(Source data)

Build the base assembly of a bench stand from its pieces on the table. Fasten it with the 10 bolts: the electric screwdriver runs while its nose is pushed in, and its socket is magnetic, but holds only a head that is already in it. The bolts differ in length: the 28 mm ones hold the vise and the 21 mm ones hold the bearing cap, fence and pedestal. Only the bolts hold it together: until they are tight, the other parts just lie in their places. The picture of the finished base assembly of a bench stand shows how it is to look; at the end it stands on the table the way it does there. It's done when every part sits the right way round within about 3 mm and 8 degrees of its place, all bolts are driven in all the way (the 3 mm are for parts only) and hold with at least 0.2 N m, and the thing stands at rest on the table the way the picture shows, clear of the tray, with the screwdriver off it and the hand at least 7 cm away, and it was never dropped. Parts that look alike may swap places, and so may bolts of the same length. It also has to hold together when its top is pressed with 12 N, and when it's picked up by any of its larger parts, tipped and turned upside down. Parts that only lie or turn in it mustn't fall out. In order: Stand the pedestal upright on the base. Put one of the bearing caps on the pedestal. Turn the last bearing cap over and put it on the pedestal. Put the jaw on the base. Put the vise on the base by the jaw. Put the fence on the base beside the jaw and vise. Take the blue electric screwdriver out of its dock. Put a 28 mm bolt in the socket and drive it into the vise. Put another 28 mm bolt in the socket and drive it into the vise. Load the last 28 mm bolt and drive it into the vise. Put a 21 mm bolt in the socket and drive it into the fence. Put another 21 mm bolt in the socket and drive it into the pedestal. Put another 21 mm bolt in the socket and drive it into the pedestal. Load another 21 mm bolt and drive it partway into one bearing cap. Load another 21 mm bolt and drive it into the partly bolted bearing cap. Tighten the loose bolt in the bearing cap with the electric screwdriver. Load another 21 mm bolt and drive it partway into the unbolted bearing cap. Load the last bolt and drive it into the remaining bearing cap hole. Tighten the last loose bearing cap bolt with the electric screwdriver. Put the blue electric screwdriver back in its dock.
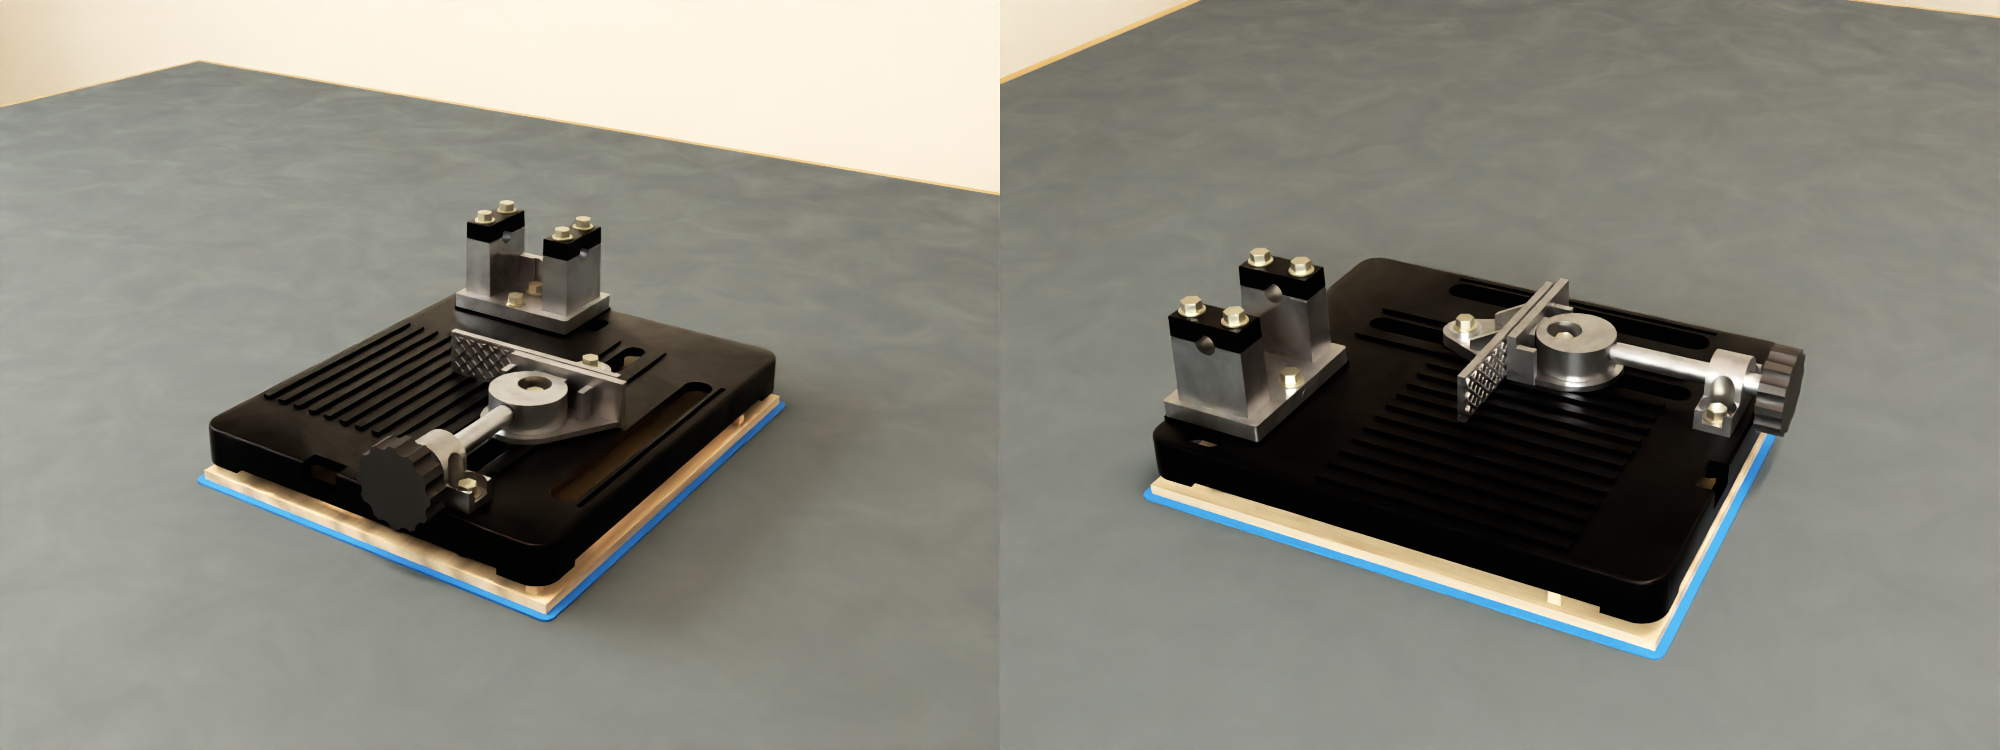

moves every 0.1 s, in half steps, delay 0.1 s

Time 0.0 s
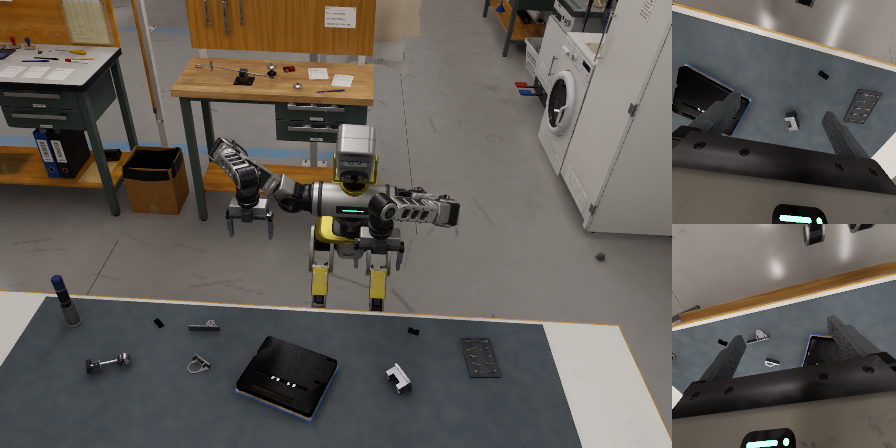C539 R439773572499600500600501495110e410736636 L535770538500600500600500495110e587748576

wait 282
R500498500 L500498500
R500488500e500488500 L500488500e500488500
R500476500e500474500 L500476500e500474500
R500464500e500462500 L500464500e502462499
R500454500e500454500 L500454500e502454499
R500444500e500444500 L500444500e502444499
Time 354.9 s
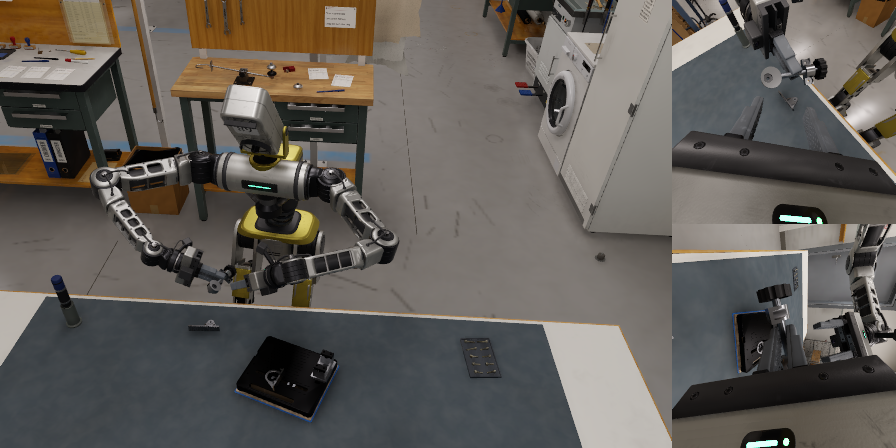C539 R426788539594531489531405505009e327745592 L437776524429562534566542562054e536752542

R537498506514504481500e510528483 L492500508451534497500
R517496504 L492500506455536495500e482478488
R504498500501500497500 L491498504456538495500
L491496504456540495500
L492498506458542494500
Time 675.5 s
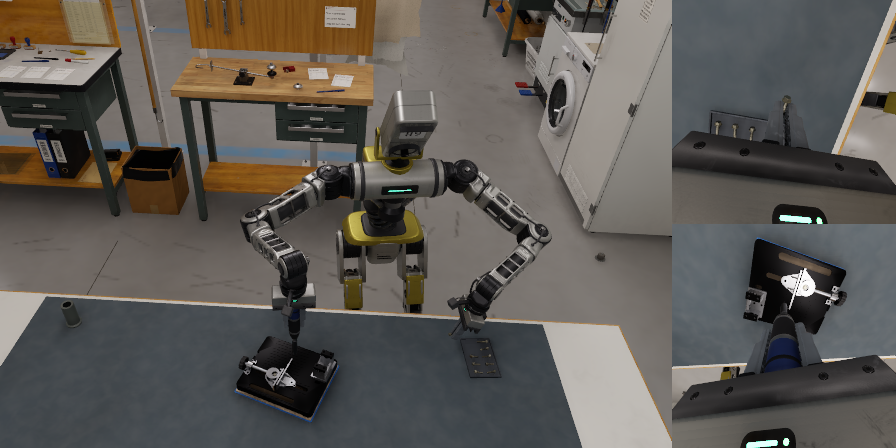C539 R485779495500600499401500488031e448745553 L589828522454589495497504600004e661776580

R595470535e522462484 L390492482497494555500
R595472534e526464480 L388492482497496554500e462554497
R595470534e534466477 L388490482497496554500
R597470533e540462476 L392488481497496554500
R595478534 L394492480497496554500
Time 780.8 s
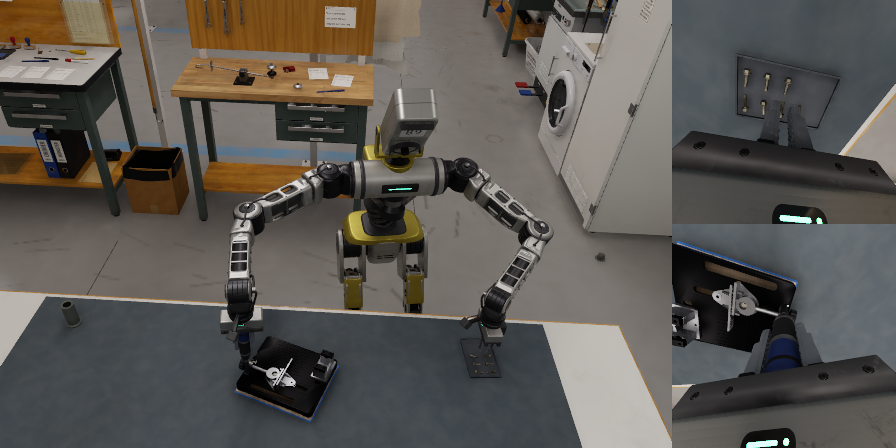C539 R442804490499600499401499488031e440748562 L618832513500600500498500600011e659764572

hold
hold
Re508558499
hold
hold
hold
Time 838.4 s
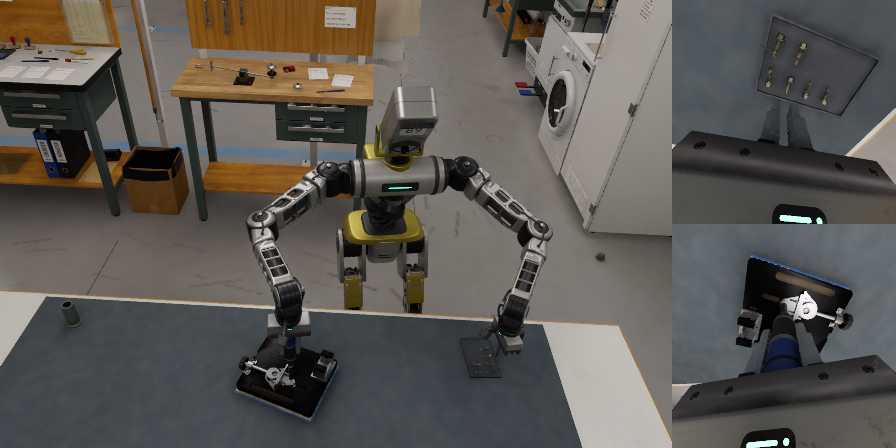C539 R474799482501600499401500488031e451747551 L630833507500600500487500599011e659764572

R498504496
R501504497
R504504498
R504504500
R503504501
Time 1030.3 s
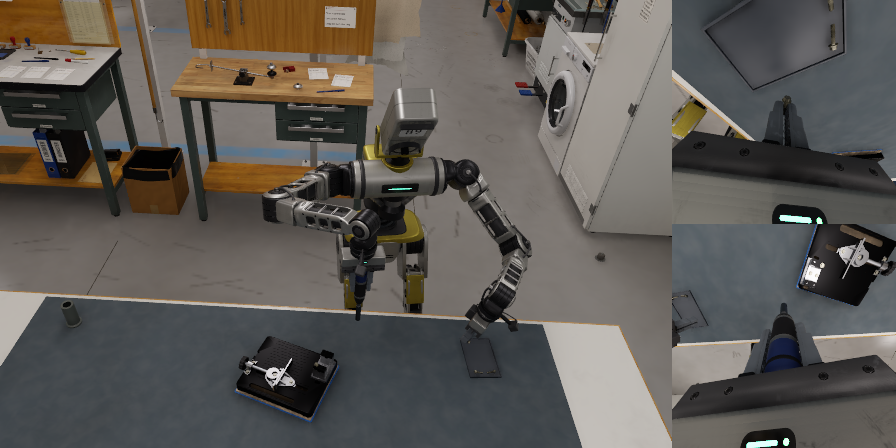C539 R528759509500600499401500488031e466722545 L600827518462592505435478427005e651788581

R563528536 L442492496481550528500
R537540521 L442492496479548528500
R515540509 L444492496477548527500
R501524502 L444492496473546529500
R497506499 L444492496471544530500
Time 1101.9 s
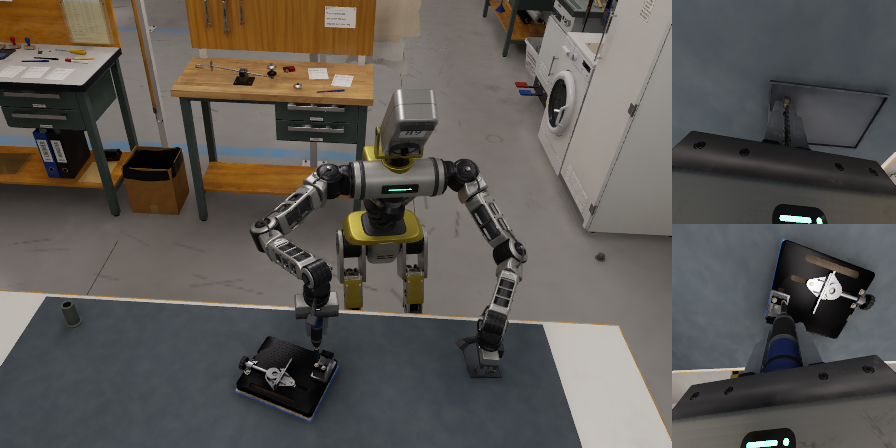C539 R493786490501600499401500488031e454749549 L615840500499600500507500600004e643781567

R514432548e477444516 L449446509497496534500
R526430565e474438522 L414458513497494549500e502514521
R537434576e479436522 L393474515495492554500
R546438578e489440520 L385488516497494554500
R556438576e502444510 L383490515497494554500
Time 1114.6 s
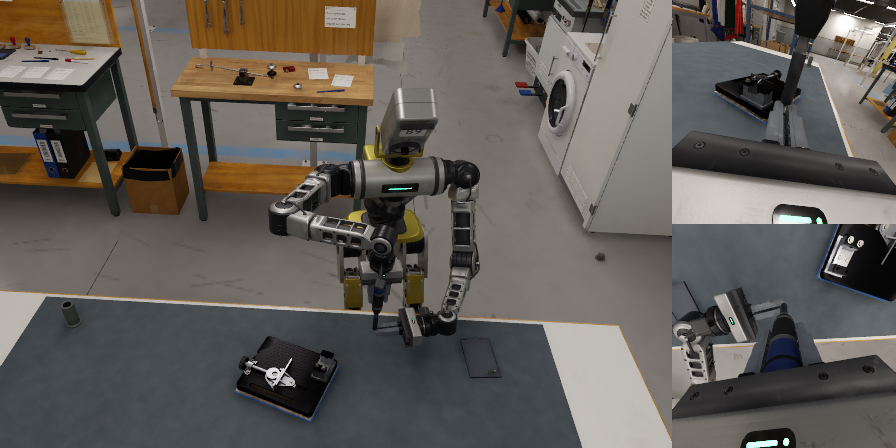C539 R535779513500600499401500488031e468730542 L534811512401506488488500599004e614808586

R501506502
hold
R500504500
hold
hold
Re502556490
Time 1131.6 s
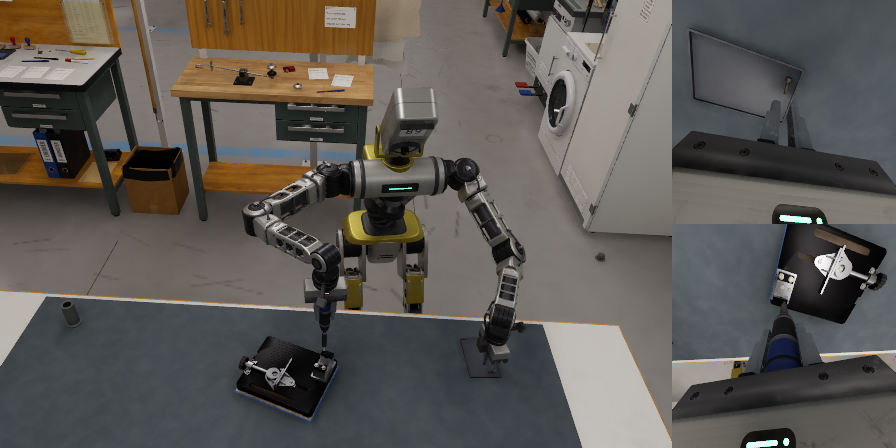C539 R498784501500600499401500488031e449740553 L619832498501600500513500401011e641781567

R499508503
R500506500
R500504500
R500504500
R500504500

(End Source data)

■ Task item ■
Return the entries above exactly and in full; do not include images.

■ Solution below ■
Build the base assembly of a bench stand from its pieces on the table. Fasten it with the 10 bolts: the electric screwdriver runs while its nose is pushed in, and its socket is magnetic, but holds only a head that is already in it. The bolts differ in length: the 28 mm ones hold the vise and the 21 mm ones hold the bearing cap, fence and pedestal. Only the bolts hold it together: until they are tight, the other parts just lie in their places. The picture of the finished base assembly of a bench stand shows how it is to look; at the end it stands on the table the way it does there. It's done when every part sits the right way round within about 3 mm and 8 degrees of its place, all bolts are driven in all the way (the 3 mm are for parts only) and hold with at least 0.2 N m, and the thing stands at rest on the table the way the picture shows, clear of the tray, with the screwdriver off it and the hand at least 7 cm away, and it was never dropped. Parts that look alike may swap places, and so may bolts of the same length. It also has to hold together when its top is pressed with 12 N, and when it's picked up by any of its larger parts, tipped and turned upside down. Parts that only lie or turn in it mustn't fall out. In order: Stand the pedestal upright on the base. Put one of the bearing caps on the pedestal. Turn the last bearing cap over and put it on the pedestal. Put the jaw on the base. Put the vise on the base by the jaw. Put the fence on the base beside the jaw and vise. Take the blue electric screwdriver out of its dock. Put a 28 mm bolt in the socket and drive it into the vise. Put another 28 mm bolt in the socket and drive it into the vise. Load the last 28 mm bolt and drive it into the vise. Put a 21 mm bolt in the socket and drive it into the fence. Put another 21 mm bolt in the socket and drive it into the pedestal. Put another 21 mm bolt in the socket and drive it into the pedestal. Load another 21 mm bolt and drive it partway into one bearing cap. Load another 21 mm bolt and drive it into the partly bolted bearing cap. Tighten the loose bolt in the bearing cap with the electric screwdriver. Load another 21 mm bolt and drive it partway into the unbolted bearing cap. Load the last bolt and drive it into the remaining bearing cap hole. Tighten the last loose bearing cap bolt with the electric screwdriver. Put the blue electric screwdriver back in its dock.

moves every 0.1 s, in half steps, delay 0.1 s

Time 0.0 s
C539 R439773572499600500600501495110e410736636 L535770538500600500600500495110e587748576

wait 282
R500498500 L500498500
R500488500e500488500 L500488500e500488500
R500476500e500474500 L500476500e500474500
R500464500e500462500 L500464500e502462499
R500454500e500454500 L500454500e502454499
R500444500e500444500 L500444500e502444499
Time 354.9 s
C539 R426788539594531489531405505009e327745592 L437776524429562534566542562054e536752542

R537498506514504481500e510528483 L492500508451534497500
R517496504 L492500506455536495500e482478488
R504498500501500497500 L491498504456538495500
L491496504456540495500
L492498506458542494500
Time 675.5 s
C539 R485779495500600499401500488031e448745553 L589828522454589495497504600004e661776580

R595470535e522462484 L390492482497494555500
R595472534e526464480 L388492482497496554500e462554497
R595470534e534466477 L388490482497496554500
R597470533e540462476 L392488481497496554500
R595478534 L394492480497496554500
Time 780.8 s
C539 R442804490499600499401499488031e440748562 L618832513500600500498500600011e659764572

hold
hold
Re508558499
hold
hold
hold
Time 838.4 s
C539 R474799482501600499401500488031e451747551 L630833507500600500487500599011e659764572

R498504496
R501504497
R504504498
R504504500
R503504501
Time 1030.3 s
C539 R528759509500600499401500488031e466722545 L600827518462592505435478427005e651788581

R563528536 L442492496481550528500
R537540521 L442492496479548528500
R515540509 L444492496477548527500
R501524502 L444492496473546529500
R497506499 L444492496471544530500
Time 1101.9 s
C539 R493786490501600499401500488031e454749549 L615840500499600500507500600004e643781567

R514432548e477444516 L449446509497496534500
R526430565e474438522 L414458513497494549500e502514521
R537434576e479436522 L393474515495492554500
R546438578e489440520 L385488516497494554500
R556438576e502444510 L383490515497494554500
Time 1114.6 s
C539 R535779513500600499401500488031e468730542 L534811512401506488488500599004e614808586

R501506502
hold
R500504500
hold
hold
Re502556490
Time 1131.6 s
C539 R498784501500600499401500488031e449740553 L619832498501600500513500401011e641781567

R499508503
R500506500
R500504500
R500504500
R500504500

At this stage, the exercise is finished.